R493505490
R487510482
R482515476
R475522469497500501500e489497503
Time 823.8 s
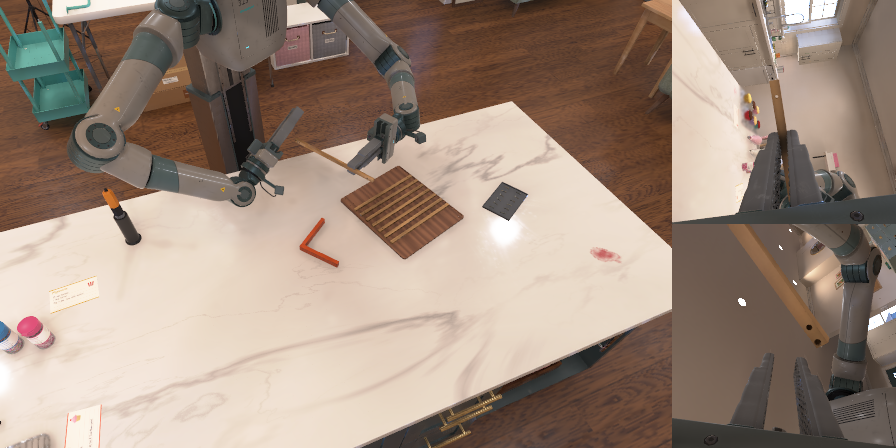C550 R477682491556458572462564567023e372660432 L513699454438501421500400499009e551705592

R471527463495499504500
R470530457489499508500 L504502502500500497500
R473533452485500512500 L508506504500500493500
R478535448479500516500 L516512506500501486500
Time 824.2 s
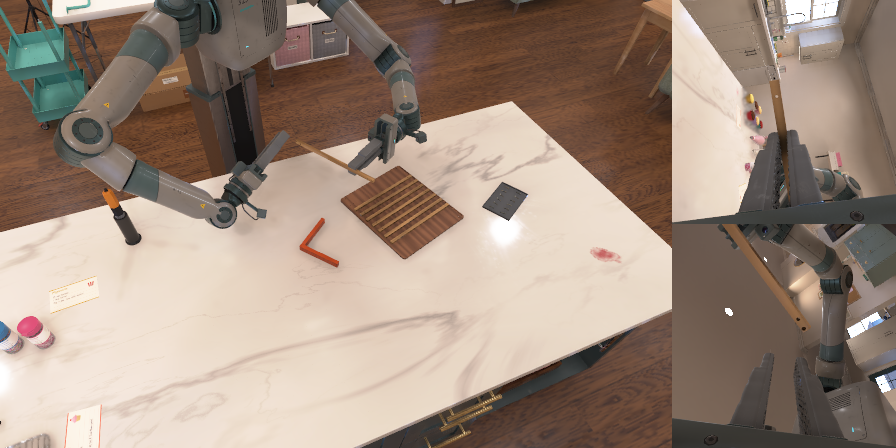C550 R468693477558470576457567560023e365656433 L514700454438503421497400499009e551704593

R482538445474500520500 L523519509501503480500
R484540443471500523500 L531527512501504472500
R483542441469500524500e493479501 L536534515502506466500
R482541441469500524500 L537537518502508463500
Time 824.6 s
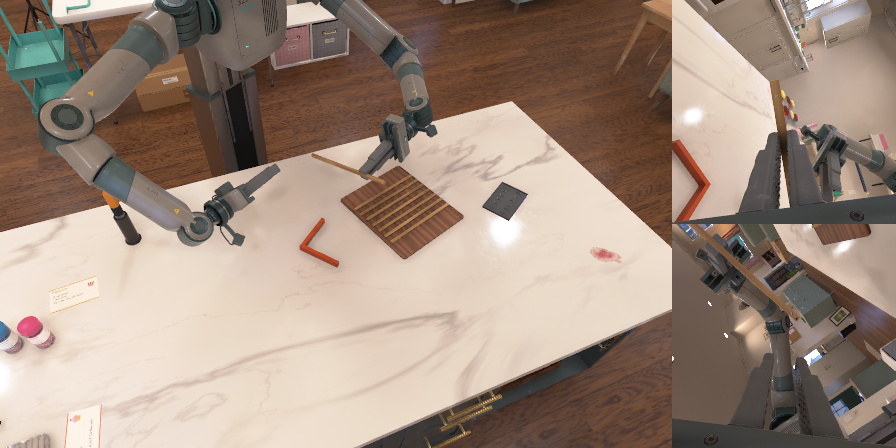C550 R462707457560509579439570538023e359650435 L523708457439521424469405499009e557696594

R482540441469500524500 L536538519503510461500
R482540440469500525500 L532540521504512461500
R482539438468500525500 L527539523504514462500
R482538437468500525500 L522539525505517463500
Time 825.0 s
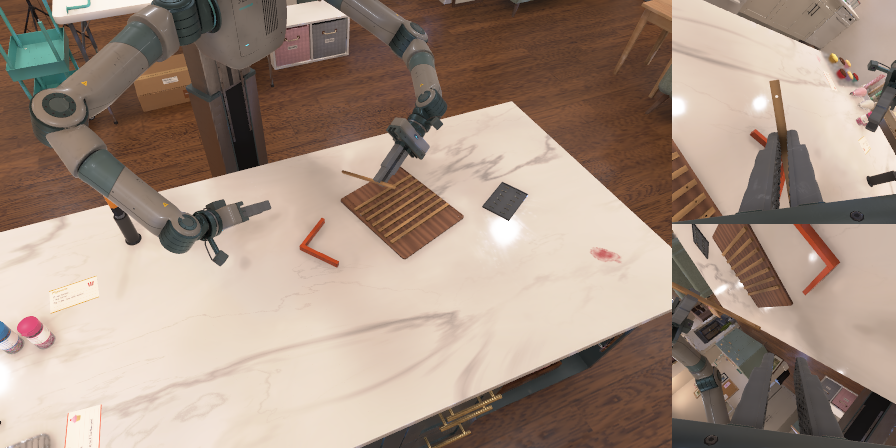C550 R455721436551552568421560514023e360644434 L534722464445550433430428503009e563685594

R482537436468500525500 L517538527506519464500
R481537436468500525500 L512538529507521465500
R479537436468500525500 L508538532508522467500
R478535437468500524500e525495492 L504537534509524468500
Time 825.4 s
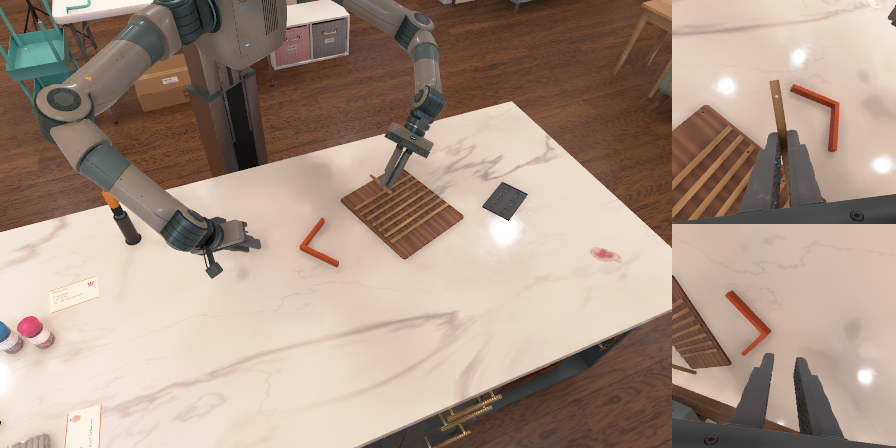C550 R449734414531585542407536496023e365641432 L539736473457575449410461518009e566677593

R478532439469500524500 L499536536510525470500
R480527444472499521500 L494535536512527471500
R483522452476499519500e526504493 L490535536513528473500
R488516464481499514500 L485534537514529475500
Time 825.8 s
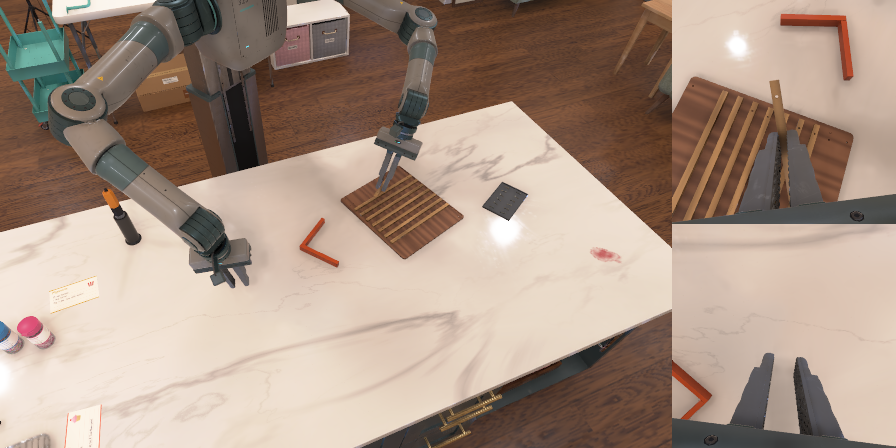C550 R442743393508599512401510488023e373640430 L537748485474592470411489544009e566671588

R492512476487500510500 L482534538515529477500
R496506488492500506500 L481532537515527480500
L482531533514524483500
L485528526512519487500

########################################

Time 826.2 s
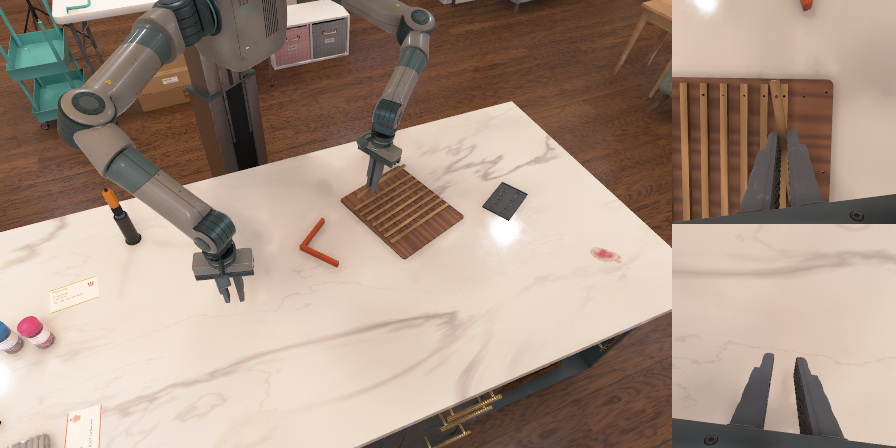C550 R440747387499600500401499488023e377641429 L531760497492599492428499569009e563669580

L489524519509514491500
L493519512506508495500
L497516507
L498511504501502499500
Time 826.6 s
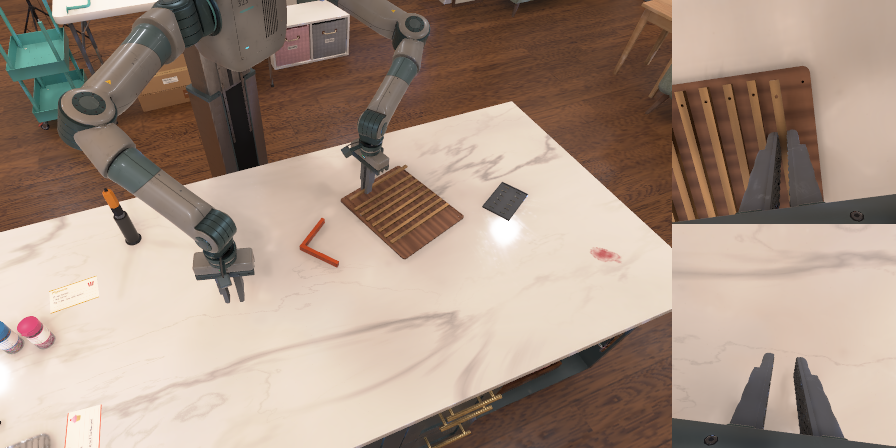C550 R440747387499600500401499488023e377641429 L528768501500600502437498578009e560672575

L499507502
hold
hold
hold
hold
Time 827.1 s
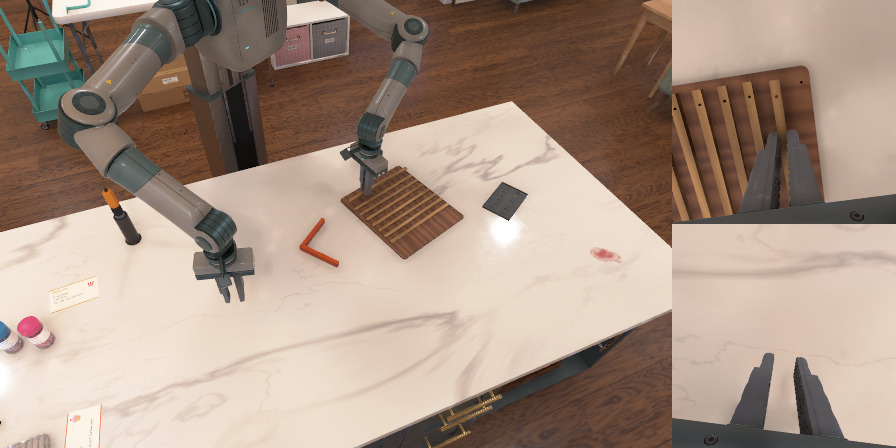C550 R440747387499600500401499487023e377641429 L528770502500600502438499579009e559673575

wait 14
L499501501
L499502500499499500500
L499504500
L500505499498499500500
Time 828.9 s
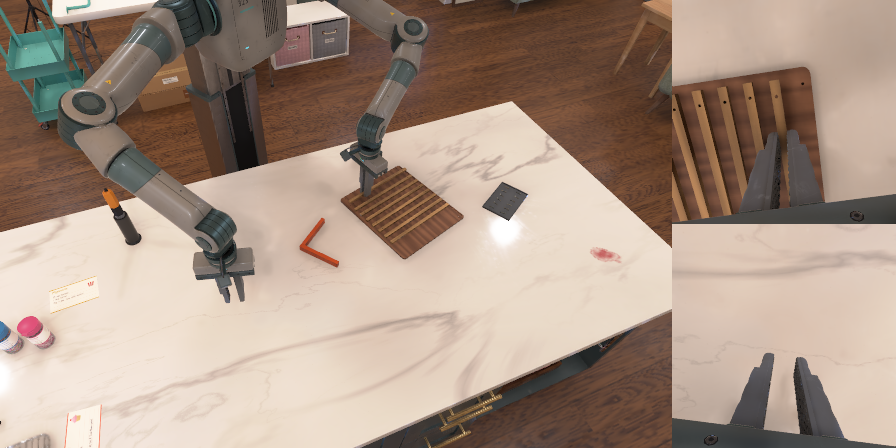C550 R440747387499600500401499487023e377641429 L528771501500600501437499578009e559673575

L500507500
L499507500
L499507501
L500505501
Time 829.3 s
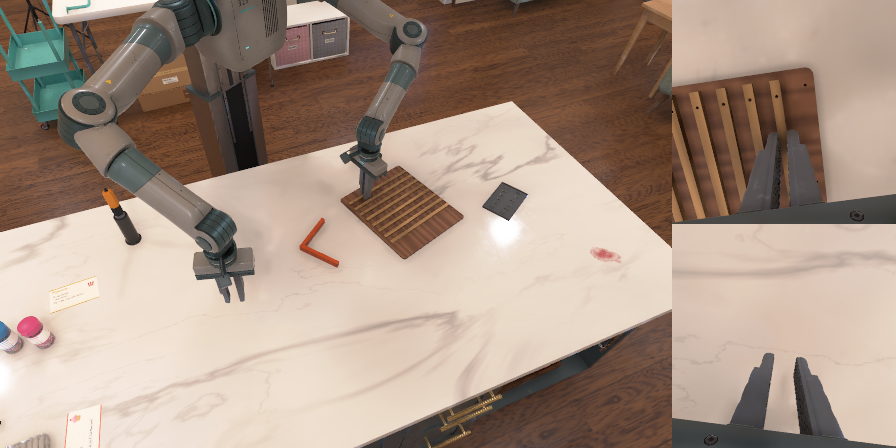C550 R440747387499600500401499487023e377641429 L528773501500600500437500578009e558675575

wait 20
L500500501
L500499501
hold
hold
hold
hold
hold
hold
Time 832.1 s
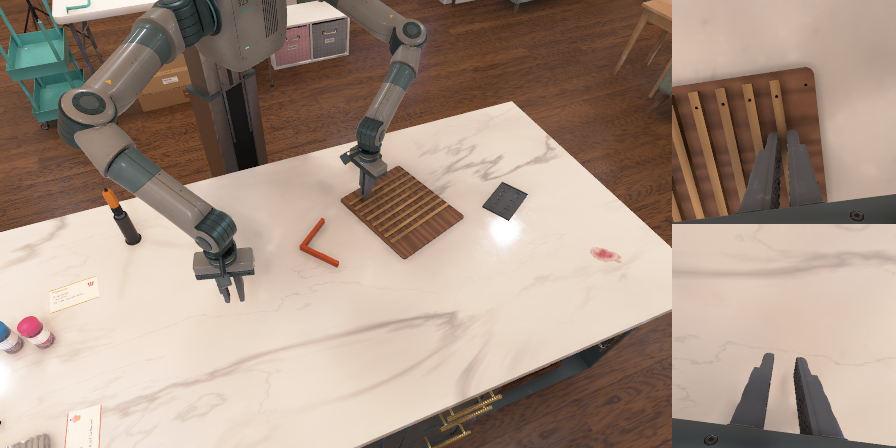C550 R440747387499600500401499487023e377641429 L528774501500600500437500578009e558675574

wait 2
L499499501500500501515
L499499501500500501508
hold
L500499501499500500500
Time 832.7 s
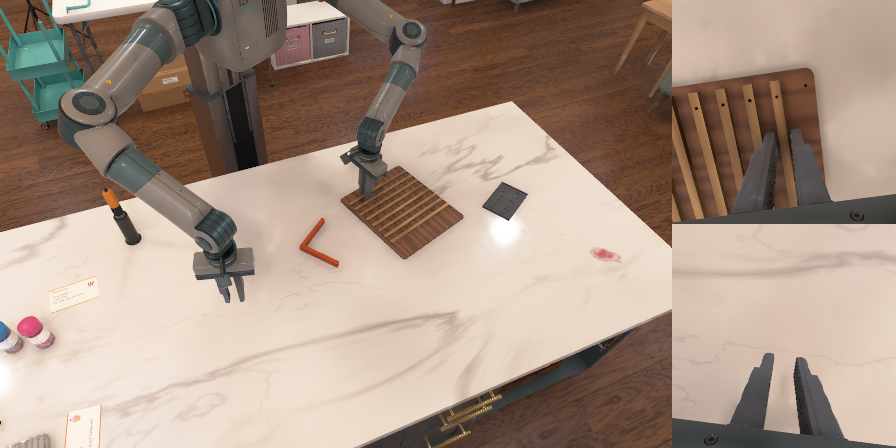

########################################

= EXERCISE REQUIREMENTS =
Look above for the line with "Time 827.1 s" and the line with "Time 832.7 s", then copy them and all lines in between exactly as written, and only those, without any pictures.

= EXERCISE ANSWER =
Time 827.1 s
C550 R440747387499600500401499487023e377641429 L528770502500600502438499579009e559673575

wait 14
L499501501
L499502500499499500500
L499504500
L500505499498499500500
Time 828.9 s
C550 R440747387499600500401499487023e377641429 L528771501500600501437499578009e559673575

L500507500
L499507500
L499507501
L500505501
Time 829.3 s
C550 R440747387499600500401499487023e377641429 L528773501500600500437500578009e558675575

wait 20
L500500501
L500499501
hold
hold
hold
hold
hold
hold
Time 832.1 s
C550 R440747387499600500401499487023e377641429 L528774501500600500437500578009e558675574

wait 2
L499499501500500501515
L499499501500500501508
hold
L500499501499500500500
Time 832.7 s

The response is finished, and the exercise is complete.